Ubuntu / Debian Linux User tund dasselbe mit dem apt-get Befehl:

apt-get remove openssh-server

Warscheinlich muss das iptables script upgedated werden um die ssh Regel zu entfernen. Unter Fedora / RHEL oder CentOs editiert man dazu die Dateien /etc/sysconfig/iptables & /etc/sysconfig/ip6tables und restartet den iptables Service:

service iptables restart # service ip6tables restart

Tipp Nr. 02: Nur SSH Protocol 2 verwenden

SSH protocol version 1 (SSH-1) hat man-in-the-middle Attacken Probleme und Sicherheitslücken. SSH-1 ist veraltet und sollte um jeden Preis vermieden werden.

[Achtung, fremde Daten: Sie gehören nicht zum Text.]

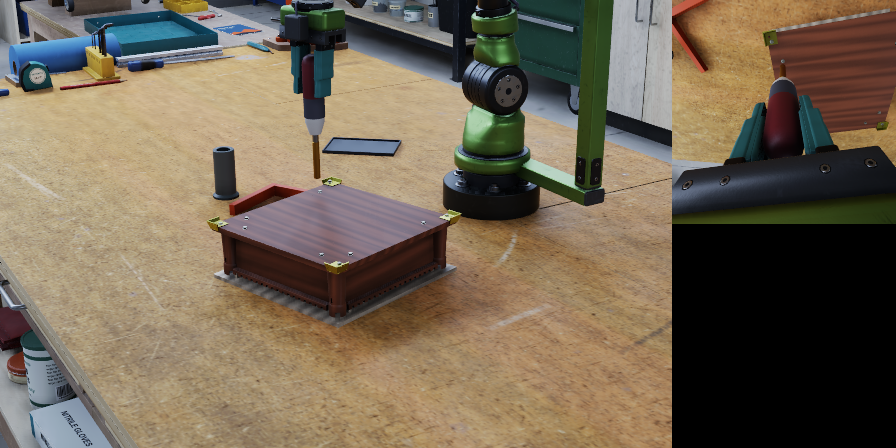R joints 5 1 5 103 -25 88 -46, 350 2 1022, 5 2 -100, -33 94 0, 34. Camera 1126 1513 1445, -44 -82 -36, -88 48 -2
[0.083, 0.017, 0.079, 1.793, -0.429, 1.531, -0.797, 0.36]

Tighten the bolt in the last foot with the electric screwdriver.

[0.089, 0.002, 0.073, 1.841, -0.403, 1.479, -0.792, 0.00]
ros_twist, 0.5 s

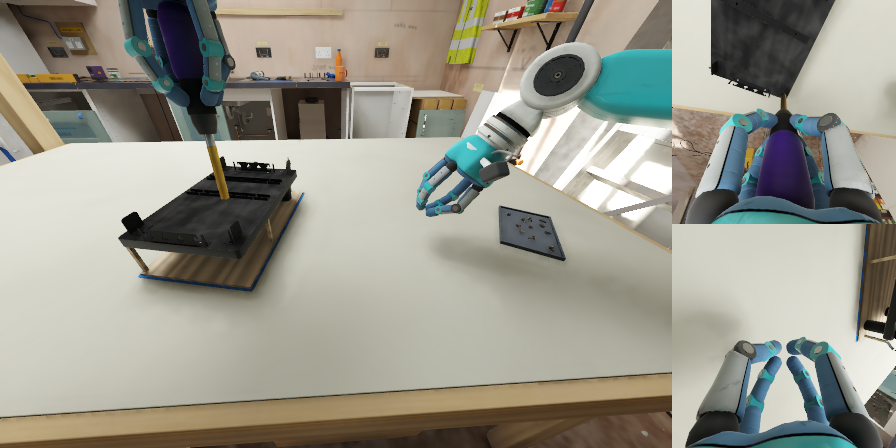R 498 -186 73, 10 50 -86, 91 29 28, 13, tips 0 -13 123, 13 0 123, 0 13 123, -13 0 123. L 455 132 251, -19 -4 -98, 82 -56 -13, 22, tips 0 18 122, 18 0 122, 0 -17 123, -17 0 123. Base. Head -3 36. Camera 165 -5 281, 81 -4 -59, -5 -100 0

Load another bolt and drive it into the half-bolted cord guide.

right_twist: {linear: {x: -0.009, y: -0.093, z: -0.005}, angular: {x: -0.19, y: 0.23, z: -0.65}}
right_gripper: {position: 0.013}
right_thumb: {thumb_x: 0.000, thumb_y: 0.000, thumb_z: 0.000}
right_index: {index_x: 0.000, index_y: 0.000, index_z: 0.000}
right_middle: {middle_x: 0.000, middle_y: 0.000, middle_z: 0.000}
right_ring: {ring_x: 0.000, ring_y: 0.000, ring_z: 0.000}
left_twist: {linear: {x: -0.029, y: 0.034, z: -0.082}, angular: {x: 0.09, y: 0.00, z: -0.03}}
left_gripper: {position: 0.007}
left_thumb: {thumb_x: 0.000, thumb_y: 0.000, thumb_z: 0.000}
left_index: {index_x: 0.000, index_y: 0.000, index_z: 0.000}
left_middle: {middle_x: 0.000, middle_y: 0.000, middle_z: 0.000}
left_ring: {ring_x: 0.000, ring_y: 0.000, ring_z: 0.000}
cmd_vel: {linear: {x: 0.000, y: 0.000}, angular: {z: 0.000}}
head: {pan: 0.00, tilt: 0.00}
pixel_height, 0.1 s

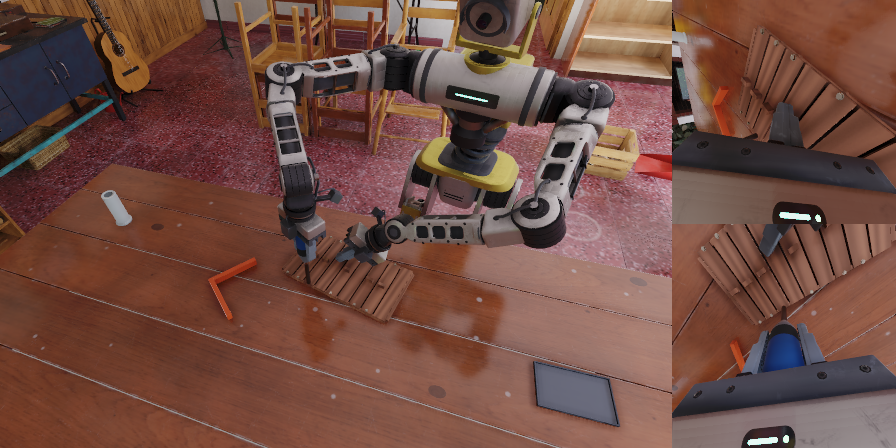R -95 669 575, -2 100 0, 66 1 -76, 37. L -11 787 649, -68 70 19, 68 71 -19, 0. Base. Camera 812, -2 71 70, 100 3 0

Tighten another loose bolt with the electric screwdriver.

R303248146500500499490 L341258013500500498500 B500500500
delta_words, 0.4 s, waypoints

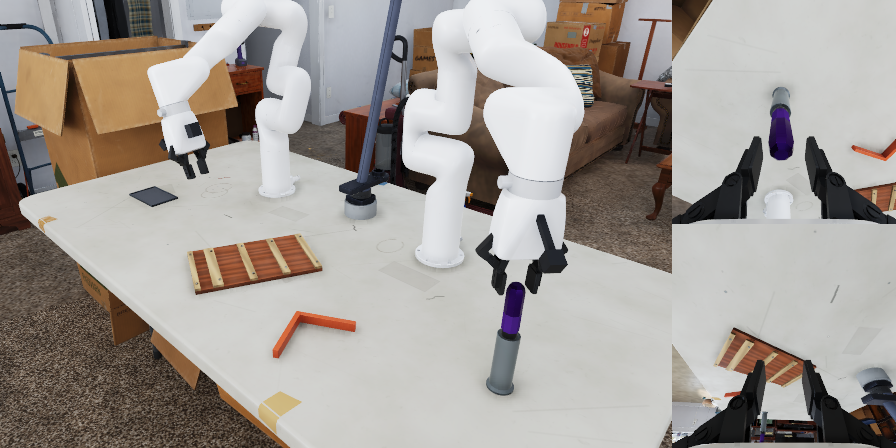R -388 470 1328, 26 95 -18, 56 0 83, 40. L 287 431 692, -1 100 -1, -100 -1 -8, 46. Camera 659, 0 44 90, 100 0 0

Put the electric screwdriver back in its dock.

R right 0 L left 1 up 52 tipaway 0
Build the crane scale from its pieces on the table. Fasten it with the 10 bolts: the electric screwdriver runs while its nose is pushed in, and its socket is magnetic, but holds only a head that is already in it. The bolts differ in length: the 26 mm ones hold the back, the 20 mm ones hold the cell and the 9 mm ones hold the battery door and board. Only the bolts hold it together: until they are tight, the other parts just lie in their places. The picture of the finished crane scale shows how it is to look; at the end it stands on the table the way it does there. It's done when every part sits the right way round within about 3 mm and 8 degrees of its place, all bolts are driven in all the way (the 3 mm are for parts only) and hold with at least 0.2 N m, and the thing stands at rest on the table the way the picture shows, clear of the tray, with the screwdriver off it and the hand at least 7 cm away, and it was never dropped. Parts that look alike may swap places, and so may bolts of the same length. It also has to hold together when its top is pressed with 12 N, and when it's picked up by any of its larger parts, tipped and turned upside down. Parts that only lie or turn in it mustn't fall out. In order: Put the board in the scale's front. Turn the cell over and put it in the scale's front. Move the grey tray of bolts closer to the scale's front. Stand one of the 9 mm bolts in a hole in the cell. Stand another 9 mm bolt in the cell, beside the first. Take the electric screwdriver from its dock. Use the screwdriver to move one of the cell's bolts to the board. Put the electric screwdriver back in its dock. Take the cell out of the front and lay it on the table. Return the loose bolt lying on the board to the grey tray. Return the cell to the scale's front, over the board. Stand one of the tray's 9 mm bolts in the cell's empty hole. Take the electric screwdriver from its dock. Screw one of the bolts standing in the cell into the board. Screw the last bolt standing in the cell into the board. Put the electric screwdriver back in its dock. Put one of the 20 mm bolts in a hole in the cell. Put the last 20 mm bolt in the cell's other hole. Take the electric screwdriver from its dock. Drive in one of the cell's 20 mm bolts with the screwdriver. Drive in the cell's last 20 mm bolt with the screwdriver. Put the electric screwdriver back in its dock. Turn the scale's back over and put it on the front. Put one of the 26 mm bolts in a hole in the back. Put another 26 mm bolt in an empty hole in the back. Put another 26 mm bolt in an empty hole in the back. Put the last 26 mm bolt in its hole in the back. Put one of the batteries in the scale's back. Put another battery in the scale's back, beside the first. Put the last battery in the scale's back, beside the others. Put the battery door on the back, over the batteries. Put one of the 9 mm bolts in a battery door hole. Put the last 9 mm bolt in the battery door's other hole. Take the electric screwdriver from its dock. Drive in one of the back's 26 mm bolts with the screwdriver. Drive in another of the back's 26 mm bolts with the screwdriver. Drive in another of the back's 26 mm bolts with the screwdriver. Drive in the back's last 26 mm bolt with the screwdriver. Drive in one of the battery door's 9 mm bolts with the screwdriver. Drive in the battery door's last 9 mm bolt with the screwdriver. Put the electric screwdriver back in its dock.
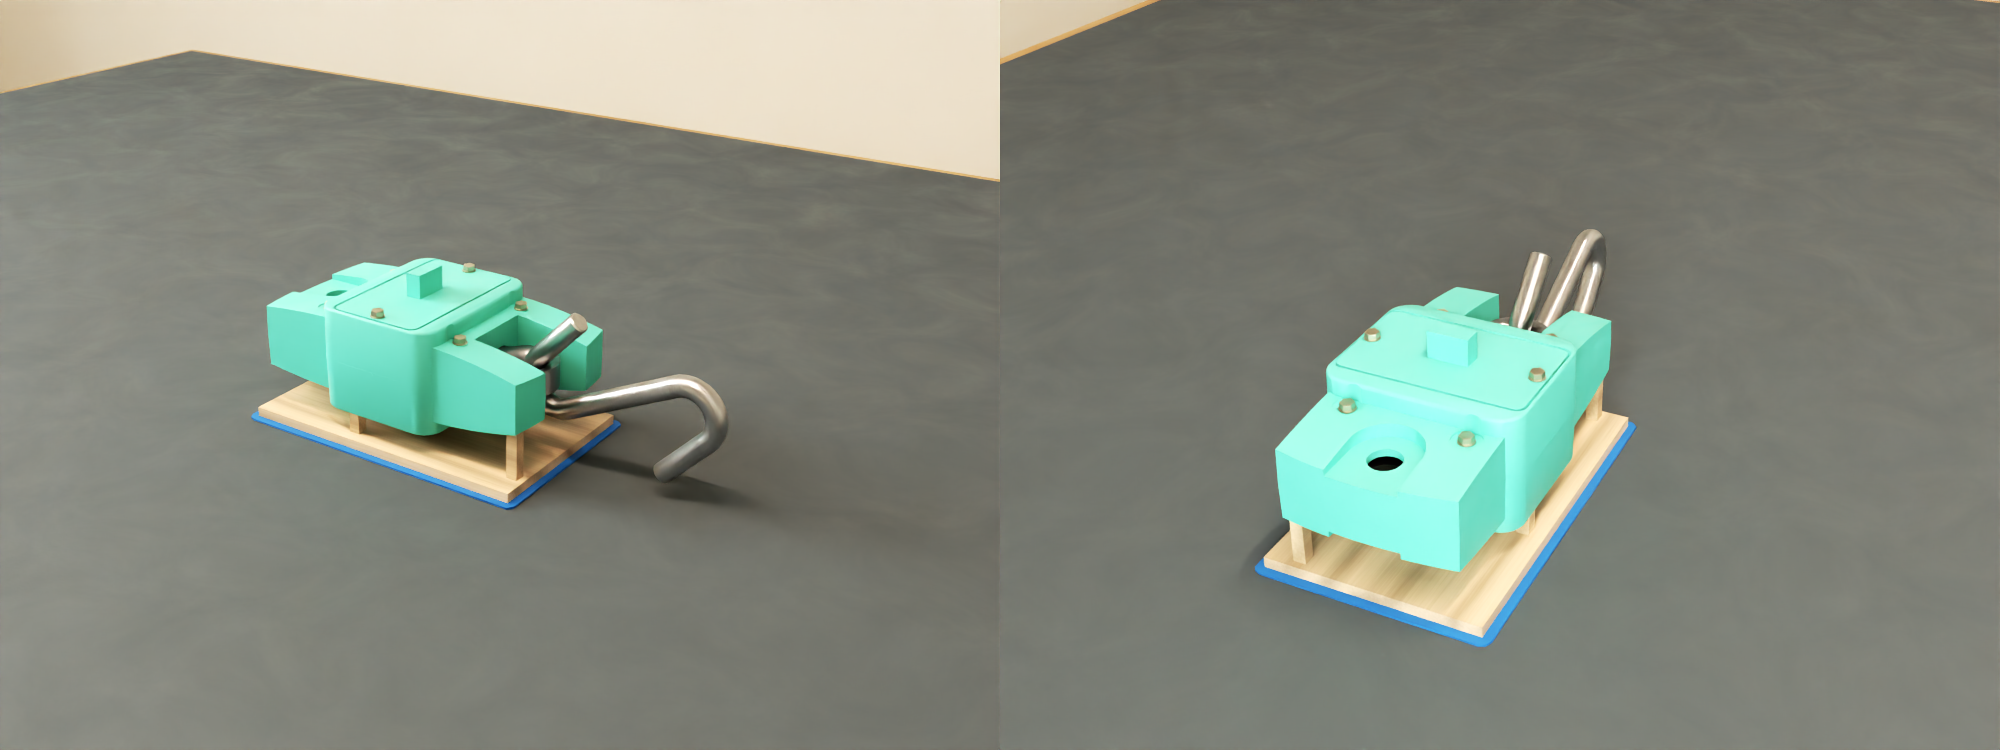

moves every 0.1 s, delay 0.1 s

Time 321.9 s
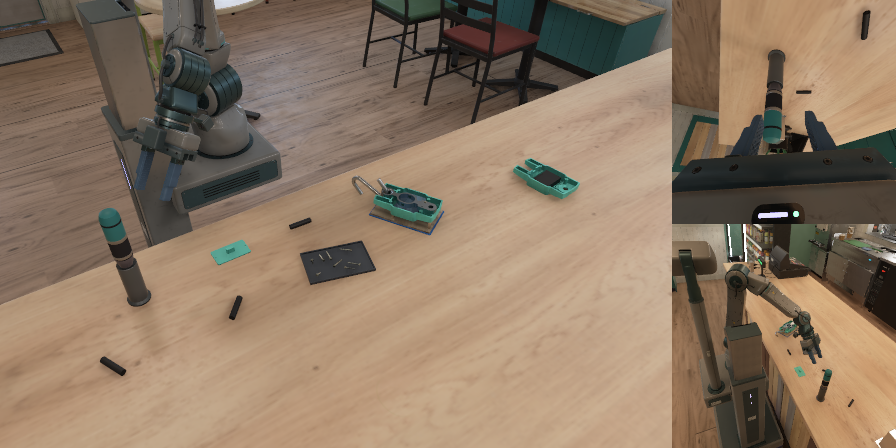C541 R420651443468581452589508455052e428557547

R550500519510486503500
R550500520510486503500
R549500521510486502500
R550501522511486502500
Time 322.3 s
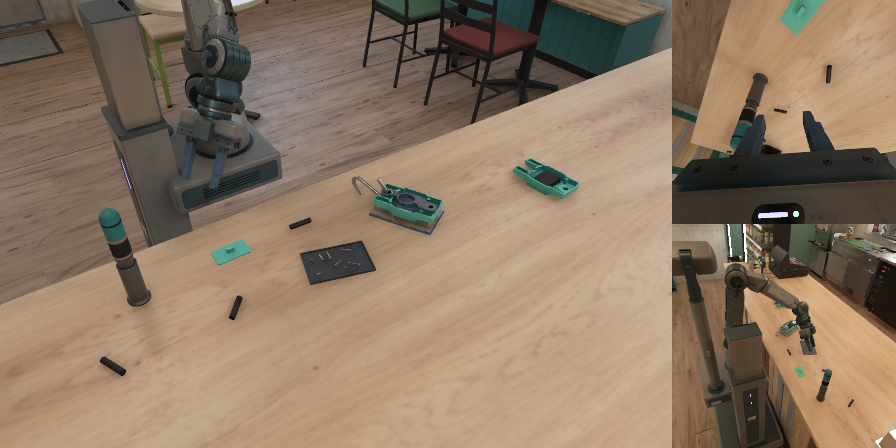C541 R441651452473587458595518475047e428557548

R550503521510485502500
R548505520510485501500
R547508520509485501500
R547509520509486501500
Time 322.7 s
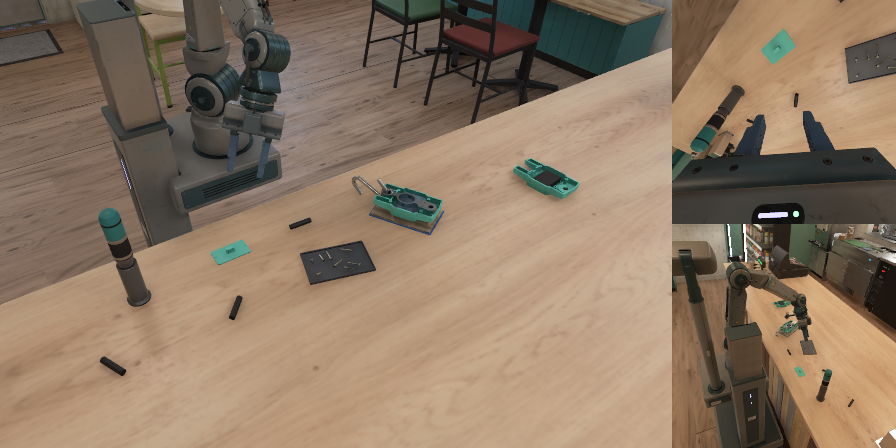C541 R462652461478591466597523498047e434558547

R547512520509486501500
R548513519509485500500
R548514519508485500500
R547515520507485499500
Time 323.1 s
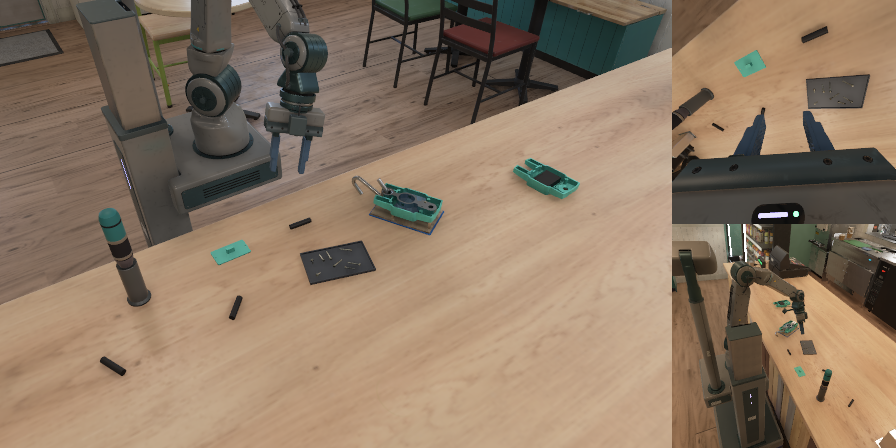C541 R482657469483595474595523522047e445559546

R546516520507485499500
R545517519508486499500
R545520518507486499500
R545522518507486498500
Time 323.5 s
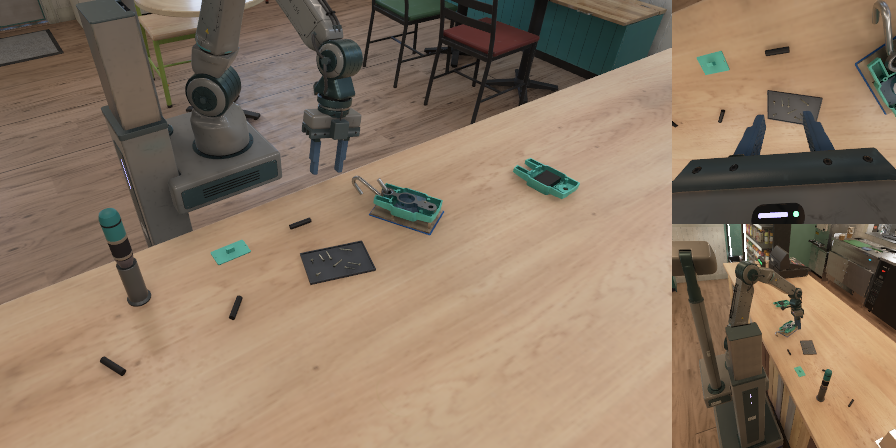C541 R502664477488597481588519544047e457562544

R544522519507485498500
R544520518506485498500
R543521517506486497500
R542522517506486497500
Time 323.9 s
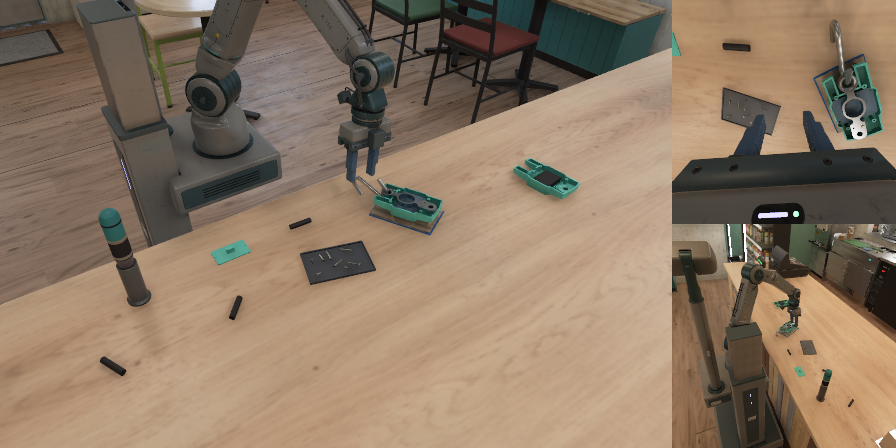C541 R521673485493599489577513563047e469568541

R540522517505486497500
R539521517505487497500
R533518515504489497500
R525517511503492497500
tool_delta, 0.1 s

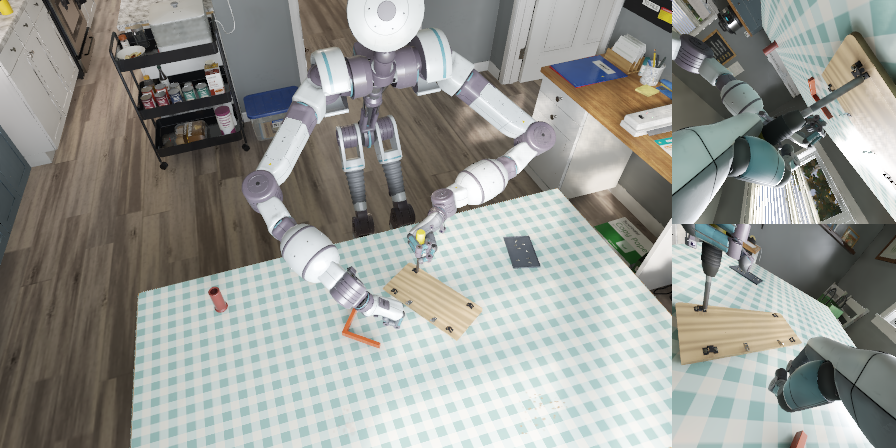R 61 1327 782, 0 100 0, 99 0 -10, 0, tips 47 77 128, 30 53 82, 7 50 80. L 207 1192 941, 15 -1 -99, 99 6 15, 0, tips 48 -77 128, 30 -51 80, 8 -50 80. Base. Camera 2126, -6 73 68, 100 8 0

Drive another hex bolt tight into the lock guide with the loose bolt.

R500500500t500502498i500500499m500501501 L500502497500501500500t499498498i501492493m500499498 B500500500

Öffnen Sie die sshd_config Datei und vergewissern Sie sich die folgende Zeile vorhanden ist:

Protocol 2

Tipp Nr. 03: SSH Benutzer Zugriff limitieren

Standardmäßig können sich alle System-Anwender sich per SSH mit ihrem Passwort oder öffentlichem Schlüssel anmelden . Irgendwann erstellen Sie dann noch einen UNIX / Linux-Benutzer-Account für FTP oder E-Mail Zugang. Allerdings können diese Anwender sich nun auch auf dem System per ssh einloggen. Sie werden vollen Zugang zu System-Tools wie Compiler & Skriptsprachen sowie Perl, Python haben und die Netzwerk-Ports öffnen können. Einer meiner Kunden hatte ein wirklich veraltetes PHP-Skript und ein Angreifer konnte ein neues Konto auf dem System über ein PHP-Skript erstellen. Allerdings gelang es dem Angreifern nicht in den Server per ssh einzuloggen, weil sie nicht in der AllowUsers Datei eingetragen waren.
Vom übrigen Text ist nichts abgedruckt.